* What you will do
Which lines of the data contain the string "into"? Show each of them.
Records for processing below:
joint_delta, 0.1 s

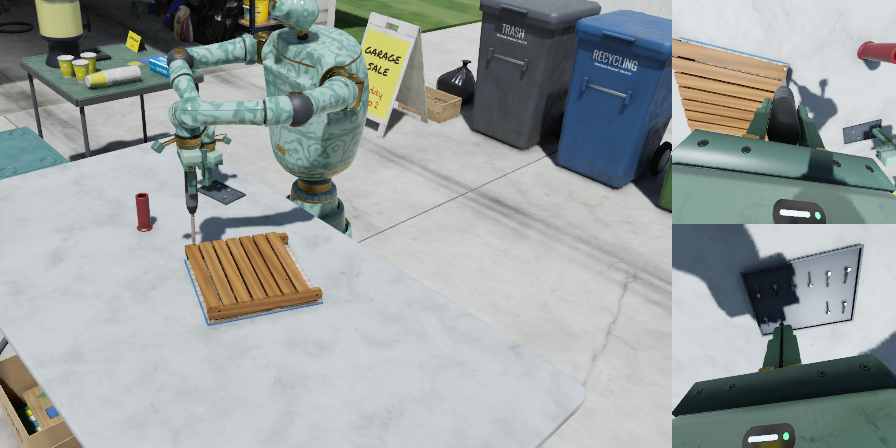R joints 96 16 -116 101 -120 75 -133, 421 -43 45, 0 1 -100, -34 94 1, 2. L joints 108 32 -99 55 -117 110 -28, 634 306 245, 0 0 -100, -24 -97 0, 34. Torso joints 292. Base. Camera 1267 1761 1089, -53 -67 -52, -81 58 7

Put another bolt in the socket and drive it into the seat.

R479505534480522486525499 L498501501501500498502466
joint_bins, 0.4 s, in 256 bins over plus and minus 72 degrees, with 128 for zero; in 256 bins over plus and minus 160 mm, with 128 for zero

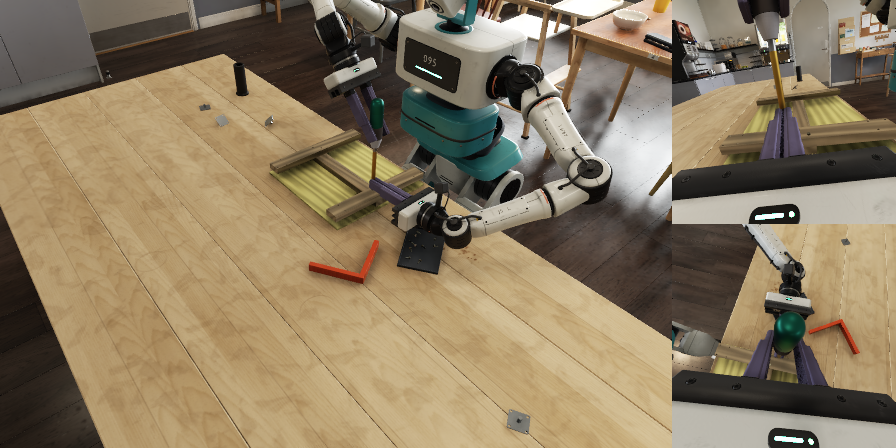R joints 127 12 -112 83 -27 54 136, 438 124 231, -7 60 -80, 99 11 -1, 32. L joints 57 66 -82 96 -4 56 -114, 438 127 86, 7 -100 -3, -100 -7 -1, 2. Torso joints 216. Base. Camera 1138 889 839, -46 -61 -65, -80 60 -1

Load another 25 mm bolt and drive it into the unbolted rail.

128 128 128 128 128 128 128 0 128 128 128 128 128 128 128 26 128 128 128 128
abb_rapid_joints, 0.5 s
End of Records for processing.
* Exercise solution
Put another bolt in the socket and drive it into the seat.
Load another 25 mm bolt and drive it into the unbolted rail.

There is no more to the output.